India a major partnership hub as TNE interest booms
Attracted by its enormous youth population and growing middle class, major international study destinations are flocking to make deals in India, as the country’s National Educational Policy (NEP) pays dividends.
Sector leaders shared how their countries are investing in India during a panel discussion at The PIE Live India in Delhi last week. Vik Singh, Austrade’s trade and investment commissioner for South Asia, said India was now “the belle of the ball” for foreign institutions looking to expand with TNE opportunities.

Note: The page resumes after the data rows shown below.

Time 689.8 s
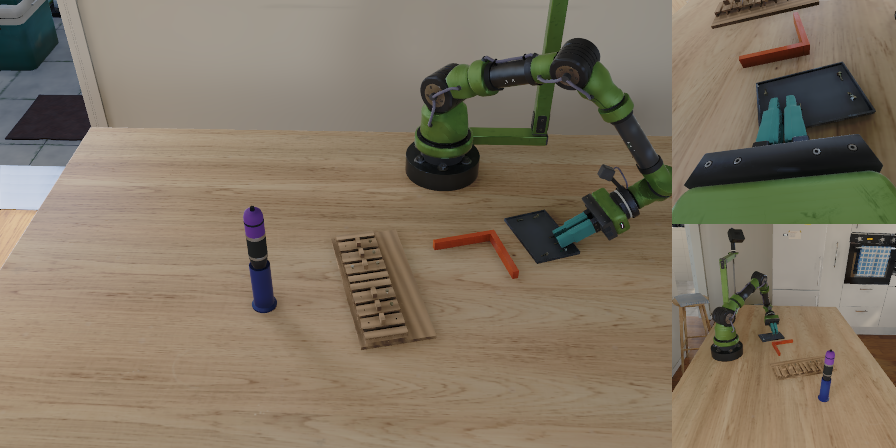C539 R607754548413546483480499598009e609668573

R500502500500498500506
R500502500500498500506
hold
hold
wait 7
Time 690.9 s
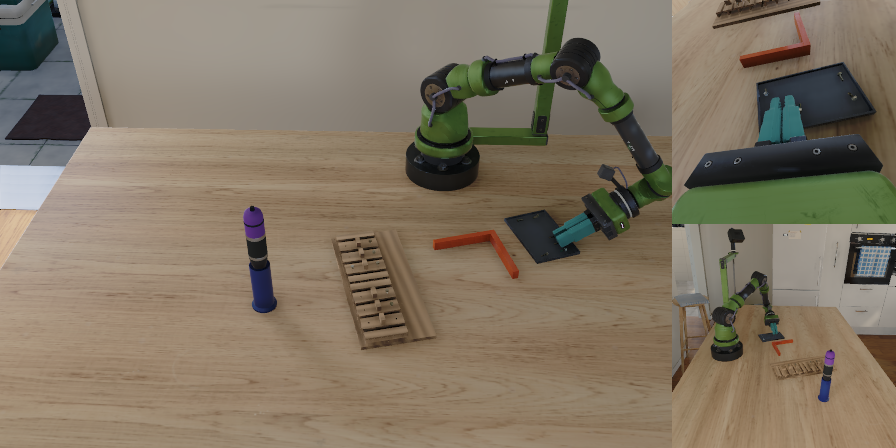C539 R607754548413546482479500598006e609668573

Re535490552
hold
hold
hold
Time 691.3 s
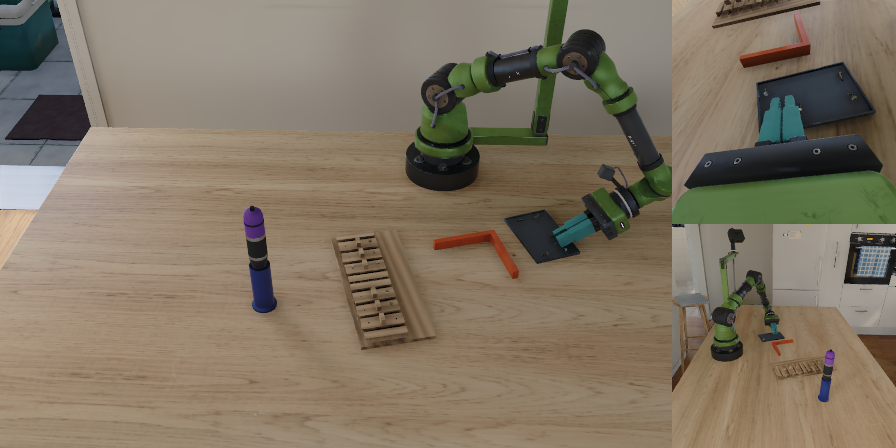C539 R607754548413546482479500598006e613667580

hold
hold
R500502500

Comparing India with Malaysia – which has long been a hub of TNE activity – the way the market was “20 years ago”, he noted that the NEP had been the “catalyst” for driving Australia’s Indian educational partnerships, which he said now number 450.
As India becomes a South Asian regional hub for Australian international education, Singh observed that the country’s institutions “are well aware of the opportunities and the choices they have in front of them”.
The British Council’s director of education for India, Rittika Chanda Parruck, said that while “all the world’s excited to partner with India”, the country is also hard at work “prepping itself to become ready to partner” with foreign institutions.
She added that around a dozen top universities in the UK are actively considering opening branch campuses in India – although she conceded that it was possible that not all of them would “reach the endpoint” with their plans.
“Our efforts have been around helping and supporting Indian universities to understand UK universities’ internationalisation journey,” she said. “Sharing information and supporting and exchanging ideas with the newly appointed or, in some cases, more experienced international offices of these universities that are going to actually set in motion the internationalisation agendas in the universities.”
All the world’s excited to partner with India
Rittika Chanda Parruck, British Council India
Her comments follow announcements from a number of UK universities about their plans to open branch campuses in India.
The University of Southampton was the first, revealing in December that it will open a campus near Delhi this summer. It exclusively told The PIE News last week that it has received over 300 applications to date – with some interest from international students.
The University of Surrey and Queens University Belfast have also thrown their hats into the ring, with plans to set up in GIFT City, while the University of Coventry is also expected to set up an Indian campus in the future and the University of Newcastle has revealed it is “seriously considering” following suit.
Tracey Marenghi, head of brand and marketing at Universities Wales, revealed that Wales was home to 28,000 Indian students in 2022/23. “There’s a lot of openness to show them somewhere different, easy to reach, more affordable but that still has those high quality universities,” she told delegates.
But there are also around 33,000 Indian TNE students enrolled in Welsh institutions in India, she said, meaning that “it’s more than physical students coming in”.
Meanwhile, at The PIE Live India, François Thérin, deputy vice-chancellor (research and enterprise) at the University of Cyberjaya in Malaysia, told delegates that Indian exchange students are starting to come to his institution. He remarked that this was an “interesting movement because [previously] there was not that much south-to-south student exchange”.
“We had Indian students studying in Malaysia but exchange is something new, definitely,” he added.
Malaysian institutional collaboration with India is becoming “broader and broader”, Thérin said, adding that as time goes on “there is more added value”.